Had an interesting conversation today and thought I'd share some insight to business people dealing with technical folks

The crux of the question centered around a request we were making for "read only access to a staging environment". I pondered why that line item was there because from a technical perspective what we needed was access to the source code for a web application, we really didn't need access to anything in the environment (though it wouldn't hurt). Moreover, with only access to the environment, we wouldn't necessarily have access to the source code so the actual need wouldn't even be met.

In conversation, a light began to come on in my head realizing that "source code" and "environment" are almost meaningless to many non-technical people, and in todays "As A Service" world, sometimes they get mingled together.

Brief Overview

Sourc Code is essentially the instruction that tell a computer "what to do". So, for example: if date > today display "date must be today or in the past" is source code. What happens on many platforms is that those text instructions translate to a string of "0's and 1's" that tell the computer how to do this. so the instructions above might be translated to: 00010101010010101010010101001010000000101010011011110101010101011100000101010101010101001010101010010101001010010100 and the computer, when you feed that string of 0's and 1's to a computer, it will do what the programmer intended the textual instructions "should" do. This string of 0's and 1's is colloquially called the "binary" by tech weeenies.

Now for some wrinkles...this translation is known as "compilation" or...in some languages "interpretation". So languages like C, Fortran, or Go are "compiled" and languagees like Ruby, Javascript, or Python are "interpreted". And (as a side note) languages like Java are actually a hybrid of both. There are literally hundreds if not thousands of programming languages and all of them use some degree of compilation or interpretation (even if they are a visual language). but the important detail is that the "source code" isn't necessarily the same "file" as the "binary". A simple way to think of it is if you're using a computer program and you take a screen shot of a powerpoint presentation, you can then hand that screen shot to someone else (or post online, or whateever) and continue to edit the source code (and even store the sourcee code and binary (the screen shot) in different locations.

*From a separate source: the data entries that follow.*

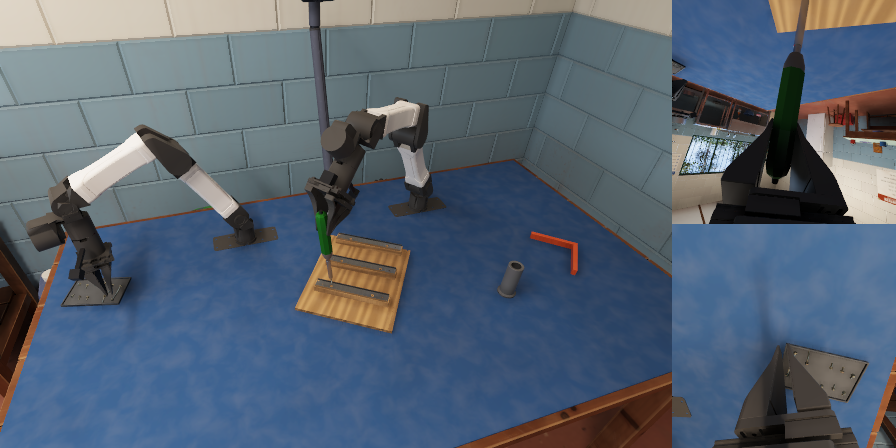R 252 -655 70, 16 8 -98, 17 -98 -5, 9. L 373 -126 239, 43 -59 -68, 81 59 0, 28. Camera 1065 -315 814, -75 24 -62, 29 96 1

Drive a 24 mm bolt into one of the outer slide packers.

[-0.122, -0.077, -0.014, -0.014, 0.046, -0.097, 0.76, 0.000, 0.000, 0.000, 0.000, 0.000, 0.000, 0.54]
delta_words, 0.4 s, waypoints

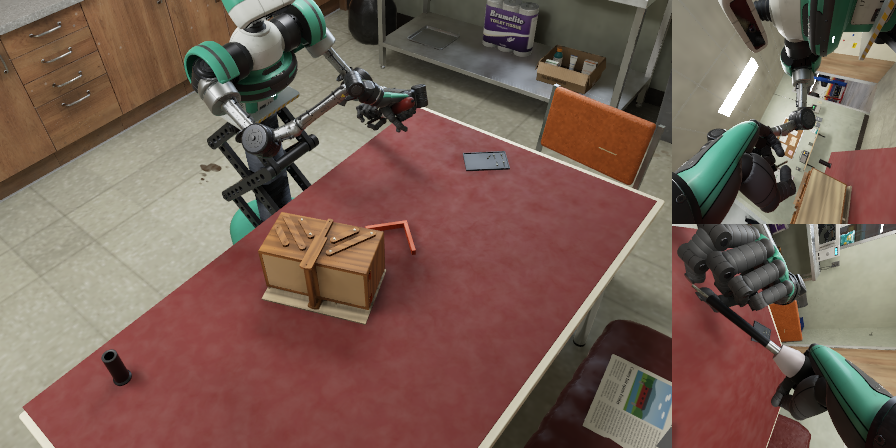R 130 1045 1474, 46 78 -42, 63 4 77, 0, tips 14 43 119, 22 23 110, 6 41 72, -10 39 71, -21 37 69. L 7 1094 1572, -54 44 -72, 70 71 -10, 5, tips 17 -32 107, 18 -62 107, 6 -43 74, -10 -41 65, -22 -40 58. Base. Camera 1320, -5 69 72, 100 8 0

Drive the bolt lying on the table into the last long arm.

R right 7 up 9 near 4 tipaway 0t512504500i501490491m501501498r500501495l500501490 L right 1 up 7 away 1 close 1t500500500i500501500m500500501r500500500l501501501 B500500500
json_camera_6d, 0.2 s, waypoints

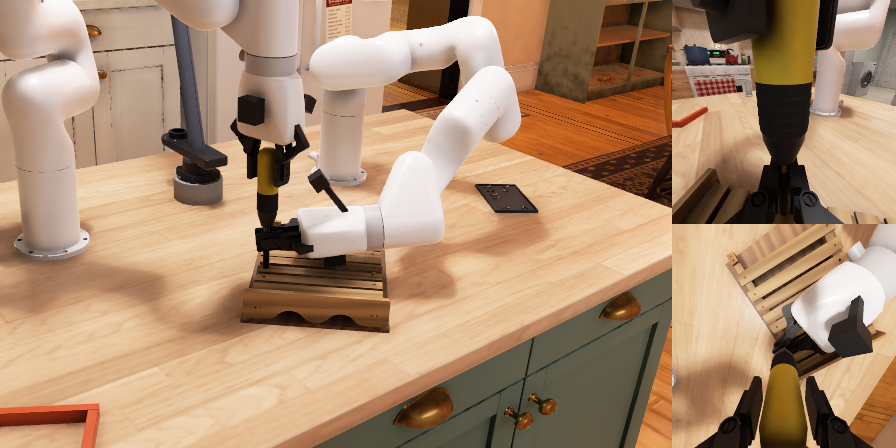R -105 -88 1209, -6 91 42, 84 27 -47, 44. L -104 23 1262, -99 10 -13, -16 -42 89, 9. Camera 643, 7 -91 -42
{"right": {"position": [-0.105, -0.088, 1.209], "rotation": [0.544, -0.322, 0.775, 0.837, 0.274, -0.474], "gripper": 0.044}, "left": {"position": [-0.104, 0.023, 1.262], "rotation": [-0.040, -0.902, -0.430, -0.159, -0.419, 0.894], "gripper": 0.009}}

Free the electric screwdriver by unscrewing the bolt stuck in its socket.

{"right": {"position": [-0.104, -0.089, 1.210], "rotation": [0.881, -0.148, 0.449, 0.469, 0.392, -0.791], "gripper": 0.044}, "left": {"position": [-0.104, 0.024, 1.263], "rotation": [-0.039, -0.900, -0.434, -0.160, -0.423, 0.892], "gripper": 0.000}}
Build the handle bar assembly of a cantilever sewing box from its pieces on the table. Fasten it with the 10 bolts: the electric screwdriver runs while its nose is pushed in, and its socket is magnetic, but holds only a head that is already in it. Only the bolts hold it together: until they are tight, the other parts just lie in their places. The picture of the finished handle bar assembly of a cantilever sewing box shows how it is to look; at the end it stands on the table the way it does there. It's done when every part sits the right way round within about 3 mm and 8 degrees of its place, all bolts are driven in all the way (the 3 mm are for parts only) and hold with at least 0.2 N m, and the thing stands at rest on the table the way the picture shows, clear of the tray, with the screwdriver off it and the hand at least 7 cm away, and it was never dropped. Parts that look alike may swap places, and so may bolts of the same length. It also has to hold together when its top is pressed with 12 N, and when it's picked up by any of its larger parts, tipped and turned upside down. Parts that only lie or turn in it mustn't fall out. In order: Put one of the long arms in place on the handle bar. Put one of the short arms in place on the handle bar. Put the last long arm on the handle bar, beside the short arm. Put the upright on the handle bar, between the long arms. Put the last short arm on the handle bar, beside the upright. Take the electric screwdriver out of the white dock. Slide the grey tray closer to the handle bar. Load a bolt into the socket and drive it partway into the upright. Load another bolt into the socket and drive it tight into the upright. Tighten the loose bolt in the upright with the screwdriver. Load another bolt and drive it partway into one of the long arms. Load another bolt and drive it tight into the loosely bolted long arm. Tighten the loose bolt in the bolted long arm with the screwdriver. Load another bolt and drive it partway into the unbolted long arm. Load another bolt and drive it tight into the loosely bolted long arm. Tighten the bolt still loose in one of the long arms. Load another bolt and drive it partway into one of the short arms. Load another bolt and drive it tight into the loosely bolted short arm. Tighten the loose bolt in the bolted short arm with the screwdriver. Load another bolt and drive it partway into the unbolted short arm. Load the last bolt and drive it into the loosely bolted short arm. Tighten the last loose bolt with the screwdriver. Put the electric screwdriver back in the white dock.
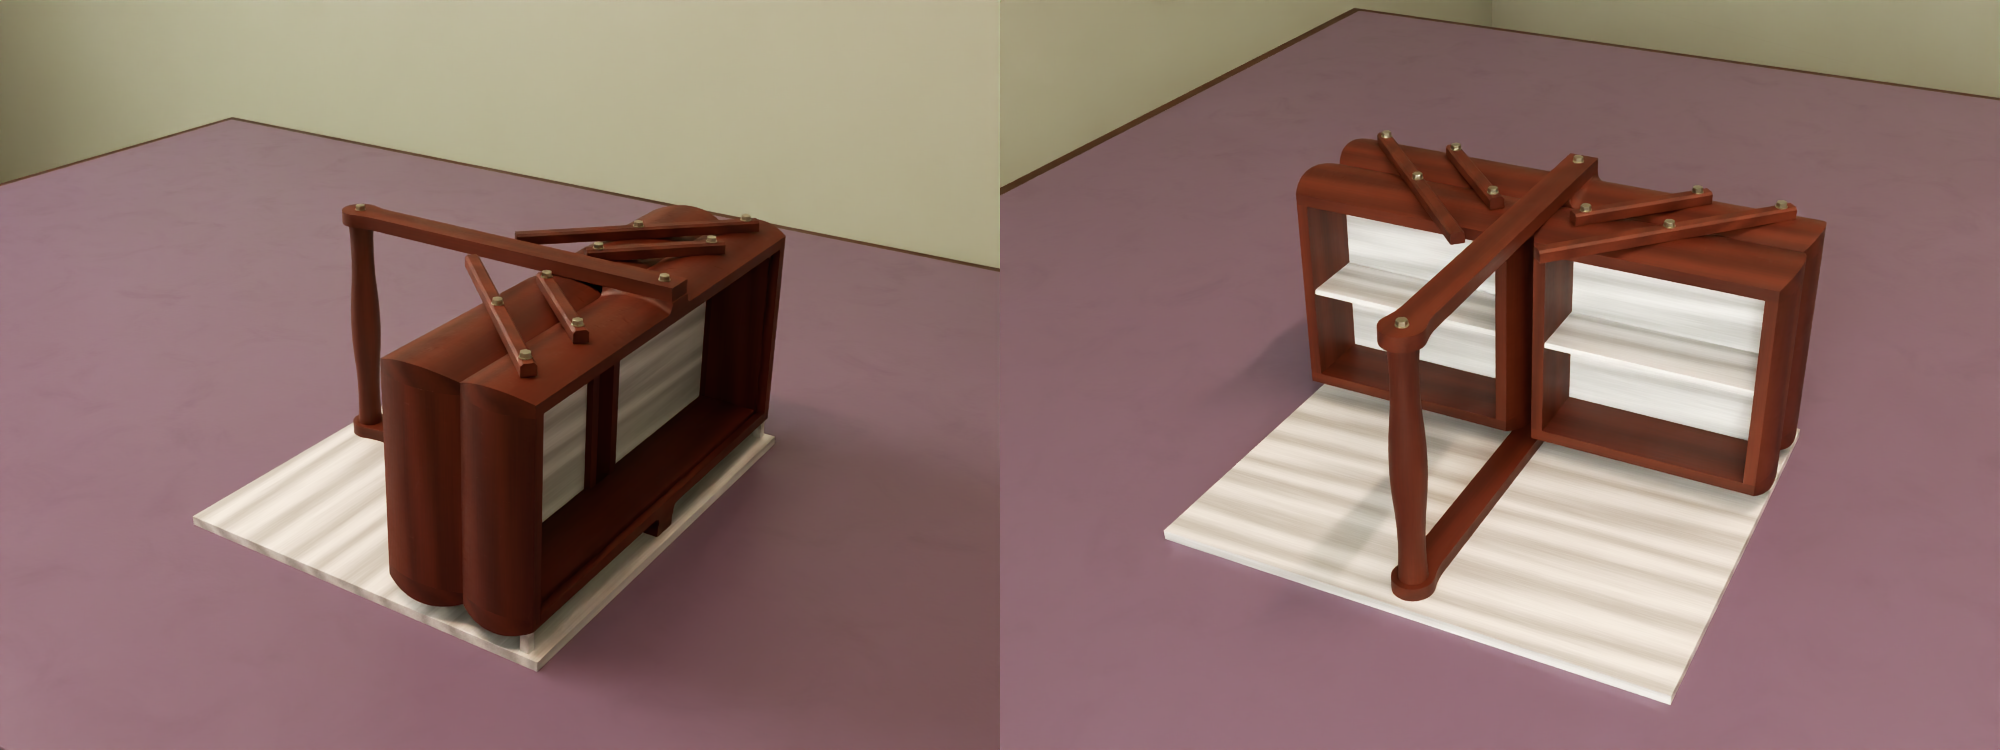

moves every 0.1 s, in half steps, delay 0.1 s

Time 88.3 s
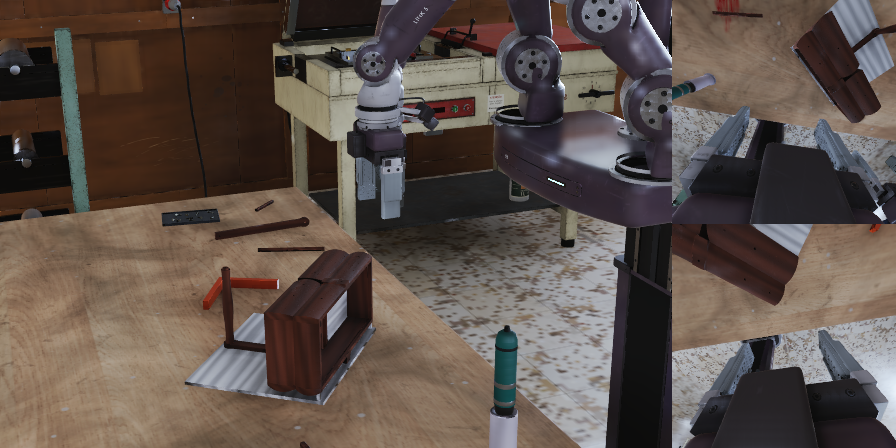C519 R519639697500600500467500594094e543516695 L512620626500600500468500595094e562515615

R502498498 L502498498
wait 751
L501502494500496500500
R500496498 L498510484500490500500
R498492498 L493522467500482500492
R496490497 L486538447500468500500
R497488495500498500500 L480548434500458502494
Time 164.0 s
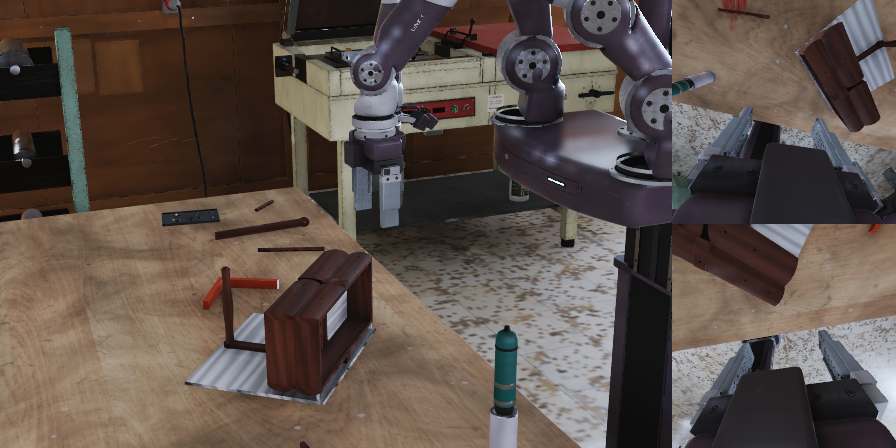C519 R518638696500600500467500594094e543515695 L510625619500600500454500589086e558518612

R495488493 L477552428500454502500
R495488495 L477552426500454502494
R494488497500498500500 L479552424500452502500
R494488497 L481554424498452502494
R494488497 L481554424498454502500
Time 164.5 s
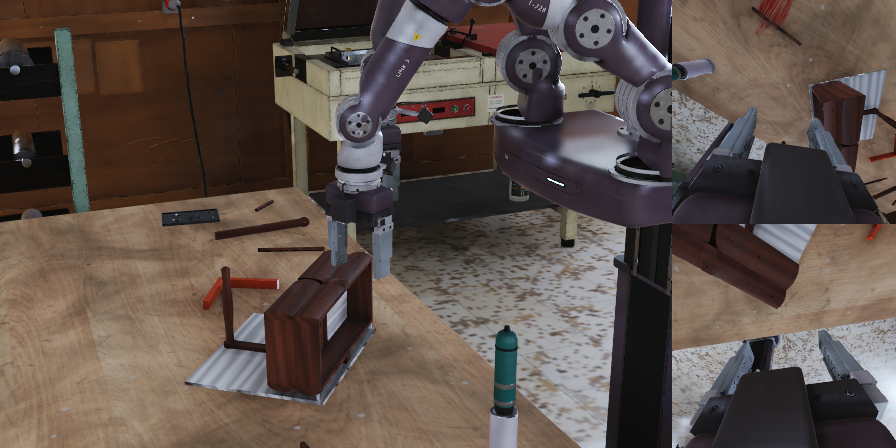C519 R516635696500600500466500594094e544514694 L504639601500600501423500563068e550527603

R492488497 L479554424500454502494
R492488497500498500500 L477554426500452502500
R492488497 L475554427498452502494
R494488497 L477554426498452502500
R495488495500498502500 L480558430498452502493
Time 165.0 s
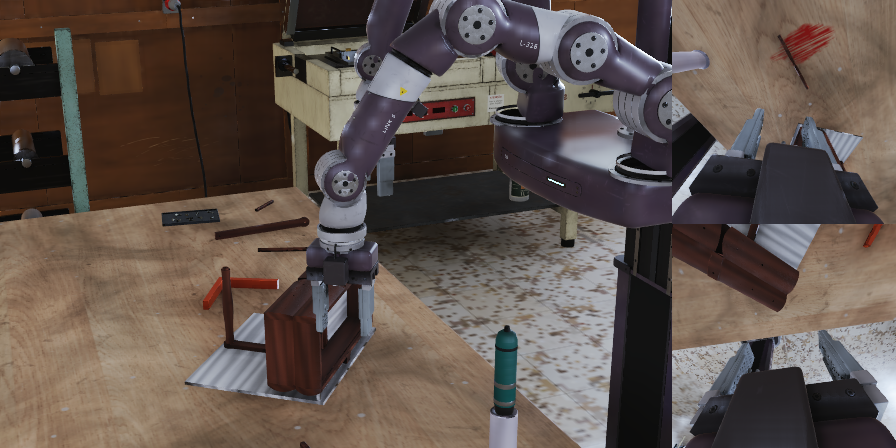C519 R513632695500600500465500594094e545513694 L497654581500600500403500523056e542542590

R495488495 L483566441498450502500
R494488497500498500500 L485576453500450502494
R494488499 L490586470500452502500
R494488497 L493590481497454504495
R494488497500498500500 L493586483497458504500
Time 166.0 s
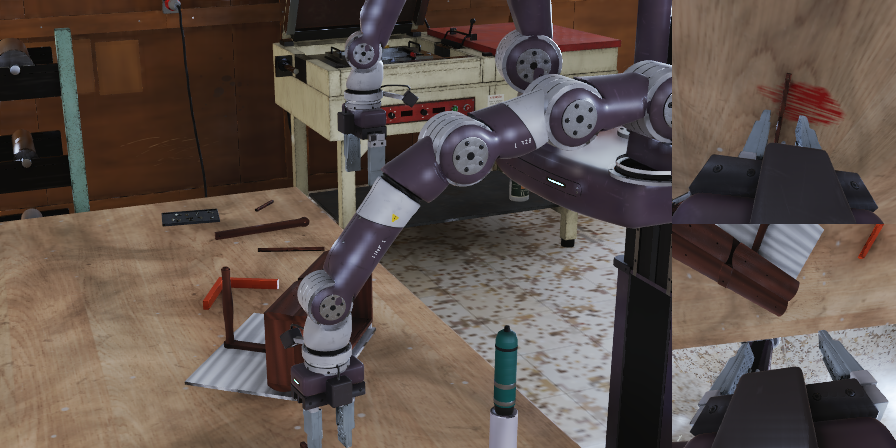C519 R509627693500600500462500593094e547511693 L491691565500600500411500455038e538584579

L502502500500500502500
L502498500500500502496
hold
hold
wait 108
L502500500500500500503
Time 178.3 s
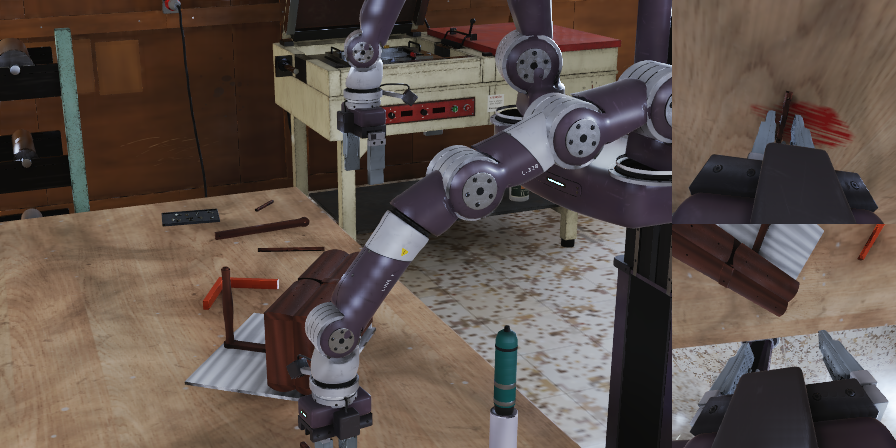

So for example, using our powerpoint example, you could be creating a presentation, take a screen shot and post a "work in progress" on the web, while continuing to edit the powerpoint presentation (the source code). Moreover, you may save "versions" of the source code (and/or binary) so that you can explore different fonts/layouts/colors, and display/edit them differently in different "environments"...maybe one environment is an internal web site with a bunch of unbranded pictures, but there's another public site with the final product.

So what?

So putting it all together using our powerpoint example.
  • Source Code = Our PPT file that we edit to create screen shots to display elsewhere
  • Binary = Our screen shot of the presentation at a particular point in time
  • Version = A particular revision of either the PPT or the Screen Shot

OK, got it, but again, so what?

Because anything beyond a trivial Hello World program will have multiple versions, with perhaps diffeerent variations that change over time. So when building things like ecommerce sites (or almost any non-trivial app), folks need the ability to test and validate new features before turning the feature on for the world to see. In our powerpoint example, there might be a QA or workflow to validate the resulting image from the powerpoint uses the right fonts/colors/branding before displaying to the public. Becausee of this need, most modern platforms have the notion of different environments for different purposes, some common examples are:
  • "Local" - the developer local machine, they can only see the code and the images
  • "Development" - the environment where all the developers can see each others work put together. sometimes there can many "development" environments, depending on how complicated the solution is, but the point is, it's a remote environment or version that isn't exclusive to a single developer
  • "Staging/Integration/QA" - these are other environments used for a variety of purposes sometimes they don't exist, sometimes there are dozens of these.
  • "Production" - this is where the world gets the final product
The process of moving the binaries between these environments is generally known as "deployment" and the workflows around deployment are myriad, but the point is that once you've created a version, you move that version between environments.

OOOOOhhhh Kaaaay, I think I got it, so what's your point?

So, the confusion arises because of something I mentioned earlier about "interpretation" and "compilation". In our powerpoint example, an interpreted language creates the screen shot automatically in the environment when someone tries to view the content. In a compiled language, the picture is created ahead of time and only the picture moves between environments (it might be tied to a version of the original PPT, but this is only a loose association).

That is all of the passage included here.